ENGGARTIASTO Lukita, Menteri Perdagangan, bikin ulah lagi. Setelah membuka kran impor pangan secara ugal-ugalan. Dan juga tidak menggubris panggilan KPK sebanyak tiga kali. Kini, Enggar berani menghapus ketentuan label halal untuk persyaratan impor unggas dan daging merah.
Akal-akalan Enggar terlihat dari Permendag 29/2019 yang tidak lagi mencantumkan persyaratan label halal. Padahal dalam Permendag sebelumnya, yakni Permendag 59/2016, ketentuan pencantuman label halal diatur dalam Pasal 16 ayat 2 huruf e.
Umat Islam marah. DPR pun bersuara keras. Bila Permendag 29/2019 tidak direvisi, maka konsekuensinya daging yang diimpor tidak terjamin kehalalannya. Hal tersebut dikarenakan, satu, cara penyembelihannya tidak ada jaminan sesuai dengan syariat Islam, alias menjadi bangkai. Dua, bisa karena tempat pemotongannya bercampur dengan babi, misalnya!
Enggar lupa bahwa mayoritas rakyat Indonesia adalah umat Islam. Wajar jika meminta label halal dalam makanan yang akan dikonsumsinya. Maka aneh, bila dalam Permendag yang lama sudah ada ketentuanya, tetapi dalam Permendag yang baru dihapus.
Tampaknya Enggar terburu-buru. Setelah kalah dari Brazil di Sidang WTO. Spontan Enggar ingin memenuhi kemauan Brazil. Yakni impor unggas dan daging tidak perlu sertifikat halal.

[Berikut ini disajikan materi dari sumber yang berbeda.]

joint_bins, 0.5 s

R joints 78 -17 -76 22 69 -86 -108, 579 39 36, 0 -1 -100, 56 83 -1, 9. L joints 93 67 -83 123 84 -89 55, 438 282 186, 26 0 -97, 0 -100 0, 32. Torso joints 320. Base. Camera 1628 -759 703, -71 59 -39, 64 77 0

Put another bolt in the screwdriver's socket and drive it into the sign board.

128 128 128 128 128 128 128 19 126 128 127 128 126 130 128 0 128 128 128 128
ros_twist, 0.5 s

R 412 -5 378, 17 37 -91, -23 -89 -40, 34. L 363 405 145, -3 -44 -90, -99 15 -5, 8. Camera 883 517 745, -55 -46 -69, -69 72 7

Di situlah patut dicurigai kenapa bisa kalah di WTO. Bukankah Indonesia mayoritas muslim, sangat wajar jika menginginkan produk yang halal bagi rakyatnya. Negara manapun yang ingin menjual produknya harus mengikuti ketentuan tersebut.
Sertifikat halal bukanlah penghambat impor. Negara-negara lain yang jelas-jelas melakukan hambatan dagang tidak ditegur oleh WTO. Misalnya, Uni Eropa menghambat impor produk sawit Indonesia. Amerika Serikat juga melarang teknologi 5G dari Huawei China.
Patut dicurigai kekalahan Indonesia di forum WTO dikarenakan tidak maksimalnya perjuangan pemerintah dalam mempertahankan ketentuan sertifikasi halal. Bila negara Eropa bisa menghambat produk sawit Indonesia. Bila Amerika berani menolak teknologi 5G milik Huawei China. Maka, Indonesia pun harus berani menolak impor "bangkai". Kekalahan di forum WTO patut diusut tuntas.
Sudah berkali-kali diingatkan bahwa Enggar adalah sumber permasalahan bangsa. Kebijakannya membuka kran impor pangan secara ugal-ugalan telah menyengsarakan petani, peternak dan petambak garam.
Demikian juga keengganan Enggar memenuhi panggilan KPK telah ditiru pihak-pihak lain. Tercatat, panggilan KPK terkait kasus suap proyek Kementerian PUPR dan suap terminasi kontrak PKP2B di Kementerian ESDM, juga tidak dindahkan pihak-pihak yang dipanggil. Inilah awal tumpulnya taring KPK sebelum polemik pemilihan capim KPK dan revisi UU KPK mencuat.
Merasa sebagai orang "sakti" itulah, Enggar berani merubah hal sensitif terkait label halal. Kali ini Enggar salah. Umat Islam marah. Peringatan keras, jangan impor "bangkai" ke Indonesia. Enggar pun katanya siap merevisi Permendag. Bila berbohong, umat Islam siap bergerak.
Kasus ini agar dijadikan pertimbangan Presiden Jokowi dalam menyusun kabinet mendatang. Enggar tidak layak masuk kabinet. Keberadaannya hanya akan menyengsarakan rakyat. Stop Enggar!.
Sya'roni, SEI
Alumnus UIN Syarif Hidayatullah Jakarta.